Fatih`tim, sen; kılıcıma kader kın.
bozkırlardan şaha kalkıp,
Gem vurulmamış küheylan gibi sahipsiz,
göğsüne saplanmadım mı çığlık çığlık?
Sırtımda gemiler mi taşımadım,
Şehirler vurulmuş birer birer düşerken,
Saçlarını gazellerle taradım,
Senin gibi okunmamış, derin ,kafiyesiz.
Ben, Necip Fazıl, zindan yolunda.
Bir kağıt, bir kalem ve iki er yanımda,
Eksik değilsin, yara gibi koynumdasın.
Ben, Nazım Hikmet sürgün Rusya`da.
Yine bir ceviz ağacıyım gülhanede,
Yine ellerim sendedir, gözlerim sende.
Nice şair sende; kalemine baş koyduğum,
Sen şair mezarlığı: kavgamsın!
Her gece ayrı yerimden vurulduğum.
Dudaklarında taptaze bir sabah uçukluyor.
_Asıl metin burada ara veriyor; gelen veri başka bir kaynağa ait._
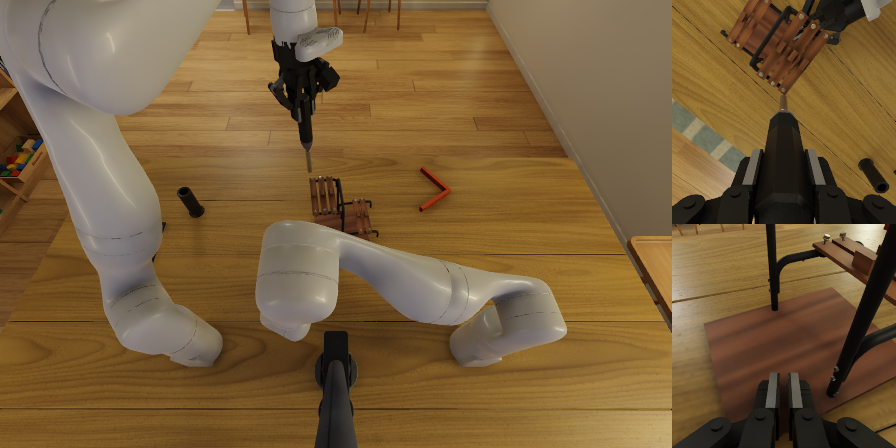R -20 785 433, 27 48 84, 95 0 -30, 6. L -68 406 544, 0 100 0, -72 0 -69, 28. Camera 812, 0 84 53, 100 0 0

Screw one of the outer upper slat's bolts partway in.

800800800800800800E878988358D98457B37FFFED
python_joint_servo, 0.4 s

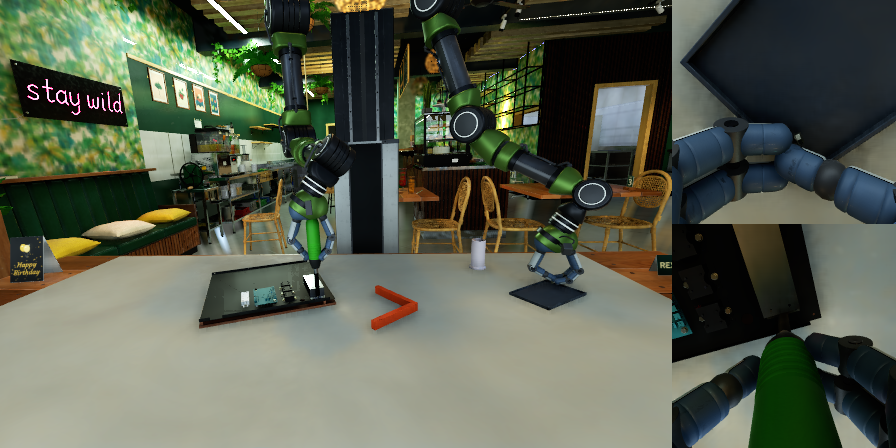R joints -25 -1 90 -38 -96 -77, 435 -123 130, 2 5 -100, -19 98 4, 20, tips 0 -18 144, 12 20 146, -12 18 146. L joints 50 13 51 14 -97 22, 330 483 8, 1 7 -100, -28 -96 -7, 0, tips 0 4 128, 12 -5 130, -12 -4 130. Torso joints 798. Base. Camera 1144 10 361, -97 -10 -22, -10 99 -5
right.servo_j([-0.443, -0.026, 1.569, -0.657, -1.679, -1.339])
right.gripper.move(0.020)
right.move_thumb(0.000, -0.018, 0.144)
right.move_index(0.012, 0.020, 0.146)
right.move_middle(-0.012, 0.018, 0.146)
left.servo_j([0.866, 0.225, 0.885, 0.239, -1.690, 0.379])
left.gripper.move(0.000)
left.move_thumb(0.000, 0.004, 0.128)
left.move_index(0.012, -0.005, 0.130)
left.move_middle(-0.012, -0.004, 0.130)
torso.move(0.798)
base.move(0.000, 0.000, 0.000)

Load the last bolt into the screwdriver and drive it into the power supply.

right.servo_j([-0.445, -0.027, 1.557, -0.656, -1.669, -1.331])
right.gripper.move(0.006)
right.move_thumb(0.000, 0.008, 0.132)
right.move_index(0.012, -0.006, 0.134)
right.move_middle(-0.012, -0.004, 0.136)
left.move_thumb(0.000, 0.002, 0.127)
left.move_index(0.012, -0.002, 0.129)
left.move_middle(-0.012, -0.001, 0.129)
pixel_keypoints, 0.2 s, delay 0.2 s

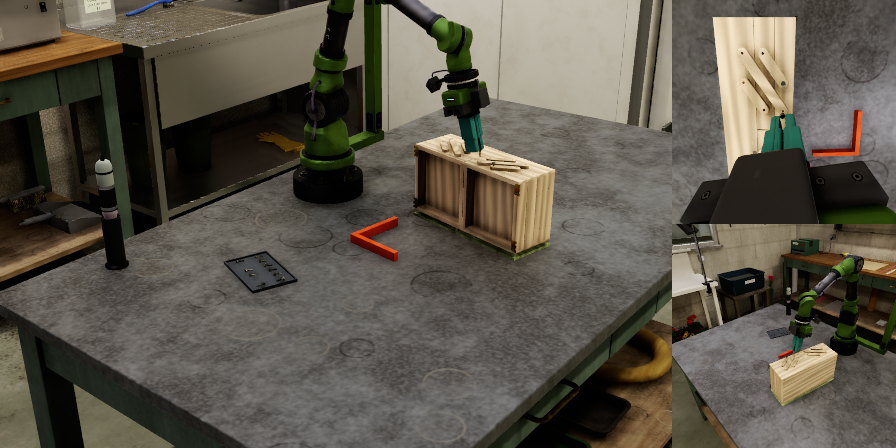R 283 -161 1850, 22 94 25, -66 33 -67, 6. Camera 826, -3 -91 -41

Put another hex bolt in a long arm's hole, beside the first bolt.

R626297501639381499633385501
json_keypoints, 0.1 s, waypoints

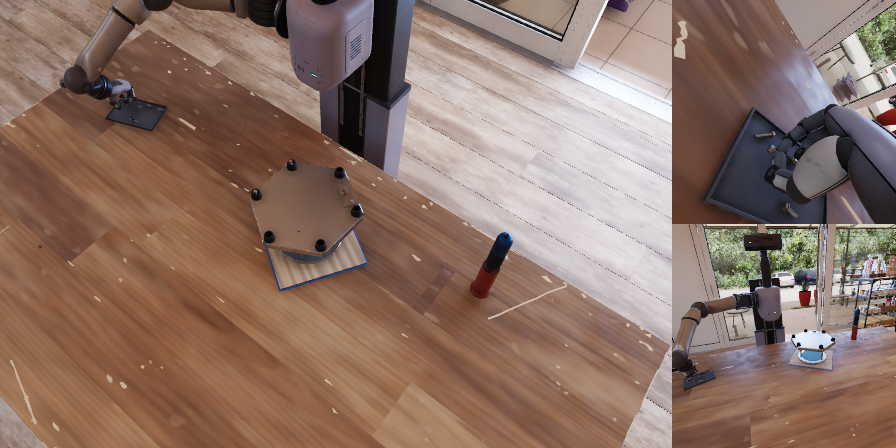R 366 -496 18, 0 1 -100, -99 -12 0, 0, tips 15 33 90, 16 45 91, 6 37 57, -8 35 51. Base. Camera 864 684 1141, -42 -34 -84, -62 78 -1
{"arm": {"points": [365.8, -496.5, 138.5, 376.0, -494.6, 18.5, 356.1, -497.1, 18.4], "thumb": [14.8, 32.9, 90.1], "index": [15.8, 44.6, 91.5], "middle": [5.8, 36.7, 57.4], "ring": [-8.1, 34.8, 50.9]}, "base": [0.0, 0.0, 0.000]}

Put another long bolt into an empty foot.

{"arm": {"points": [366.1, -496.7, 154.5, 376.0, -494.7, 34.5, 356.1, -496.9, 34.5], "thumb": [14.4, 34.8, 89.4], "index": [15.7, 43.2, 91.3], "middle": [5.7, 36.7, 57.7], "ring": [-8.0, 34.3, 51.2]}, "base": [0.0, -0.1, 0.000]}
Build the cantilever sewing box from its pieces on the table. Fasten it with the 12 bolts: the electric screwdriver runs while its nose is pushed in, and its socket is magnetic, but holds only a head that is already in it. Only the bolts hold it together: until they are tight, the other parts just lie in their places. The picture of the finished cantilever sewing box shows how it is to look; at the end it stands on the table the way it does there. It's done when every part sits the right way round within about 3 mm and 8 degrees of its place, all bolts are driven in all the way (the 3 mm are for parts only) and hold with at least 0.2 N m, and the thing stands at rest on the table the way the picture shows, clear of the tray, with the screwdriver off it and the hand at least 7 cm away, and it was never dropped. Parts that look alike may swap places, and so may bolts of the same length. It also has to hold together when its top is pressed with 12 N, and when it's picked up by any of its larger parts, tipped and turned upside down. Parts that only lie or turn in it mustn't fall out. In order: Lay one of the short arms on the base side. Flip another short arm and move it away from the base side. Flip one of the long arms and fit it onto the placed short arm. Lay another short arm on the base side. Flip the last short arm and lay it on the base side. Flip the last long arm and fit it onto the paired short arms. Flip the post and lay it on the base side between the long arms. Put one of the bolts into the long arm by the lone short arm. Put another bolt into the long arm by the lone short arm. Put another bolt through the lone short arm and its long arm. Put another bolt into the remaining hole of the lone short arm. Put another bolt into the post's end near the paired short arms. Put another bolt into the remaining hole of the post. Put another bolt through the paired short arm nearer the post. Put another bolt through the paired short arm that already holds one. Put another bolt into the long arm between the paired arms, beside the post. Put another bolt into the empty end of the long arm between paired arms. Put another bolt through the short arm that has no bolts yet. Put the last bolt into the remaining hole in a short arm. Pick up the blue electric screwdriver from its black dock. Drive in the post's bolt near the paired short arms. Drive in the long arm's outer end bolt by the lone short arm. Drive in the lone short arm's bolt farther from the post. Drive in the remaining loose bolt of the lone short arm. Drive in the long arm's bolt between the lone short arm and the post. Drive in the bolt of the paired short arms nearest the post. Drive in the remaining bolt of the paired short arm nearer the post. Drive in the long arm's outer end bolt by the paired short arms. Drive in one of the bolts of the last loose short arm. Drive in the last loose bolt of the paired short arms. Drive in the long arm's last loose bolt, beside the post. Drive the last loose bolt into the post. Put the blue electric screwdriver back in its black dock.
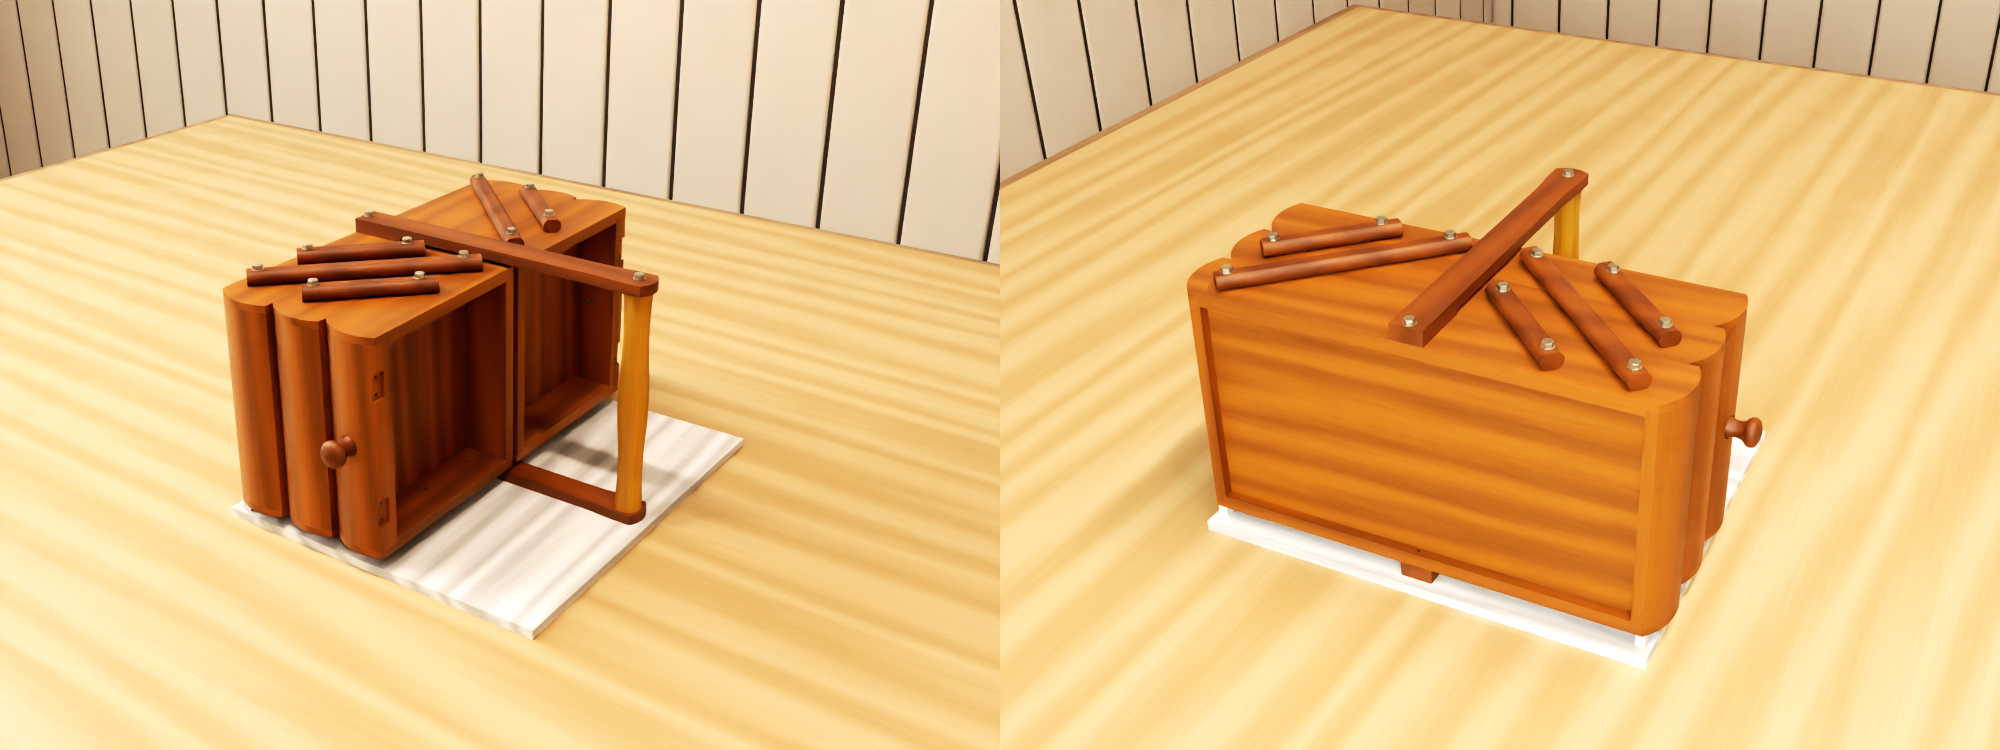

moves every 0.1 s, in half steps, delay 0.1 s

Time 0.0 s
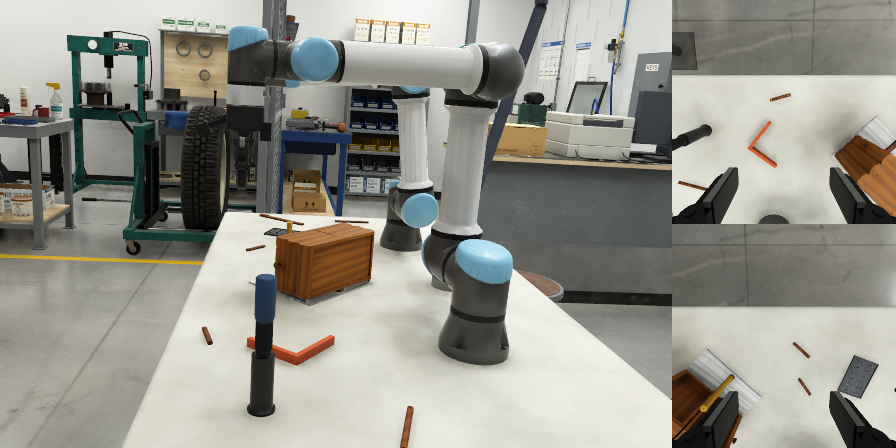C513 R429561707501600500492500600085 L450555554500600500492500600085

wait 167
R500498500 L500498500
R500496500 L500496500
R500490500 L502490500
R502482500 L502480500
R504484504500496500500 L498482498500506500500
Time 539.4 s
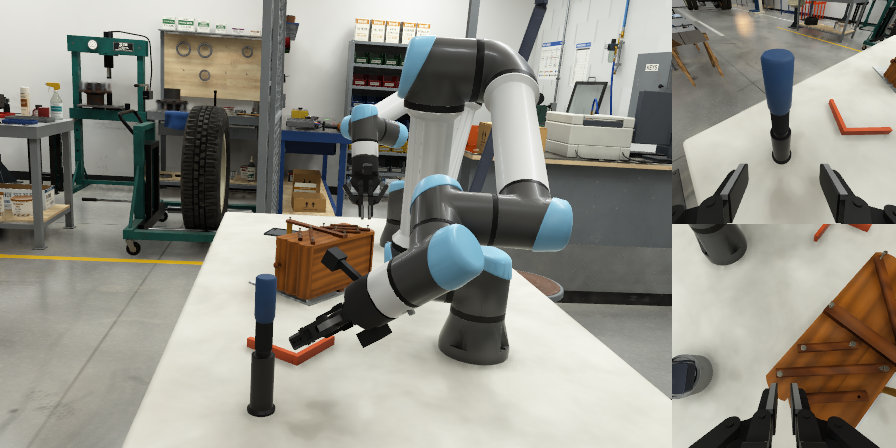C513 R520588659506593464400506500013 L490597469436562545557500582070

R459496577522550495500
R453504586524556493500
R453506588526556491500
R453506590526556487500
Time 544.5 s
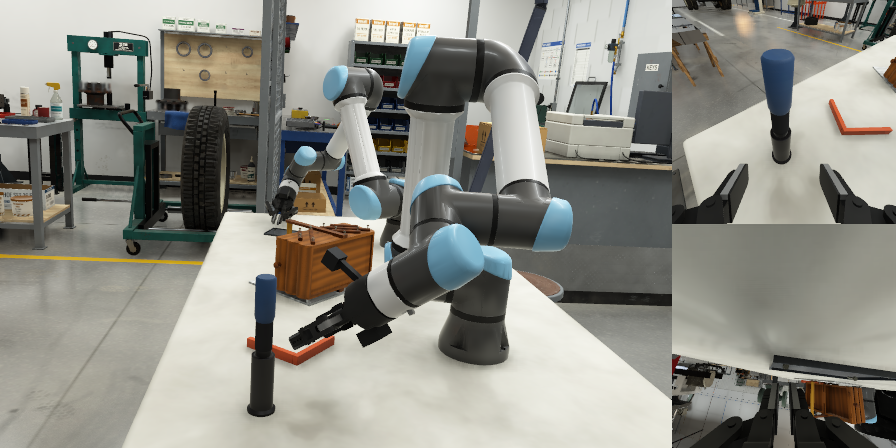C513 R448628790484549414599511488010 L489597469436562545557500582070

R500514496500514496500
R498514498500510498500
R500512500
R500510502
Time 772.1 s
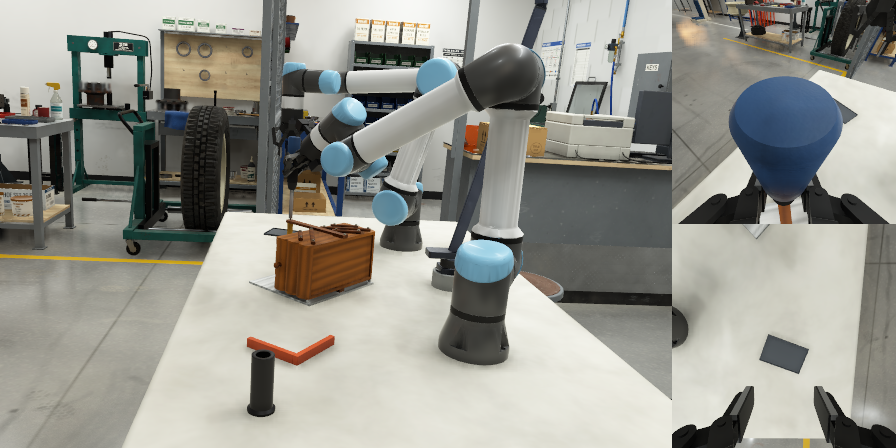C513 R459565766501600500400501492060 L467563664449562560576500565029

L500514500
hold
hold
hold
Ben; alelade bir yolcu Haydarpaşa`da.
Ne zaman kalkıyor tren kimbilir?
Sarhoşların yine ışıktan yakınıyor,
Gecelerin, iliklerine kadar kirlenmiş,
Vapurlar içlenmiş, için için uğulduyor.
Ah İstanbul, gözlerin ölümlerle demlenir,
Bakışların parça parça; nasılda yakışıyor.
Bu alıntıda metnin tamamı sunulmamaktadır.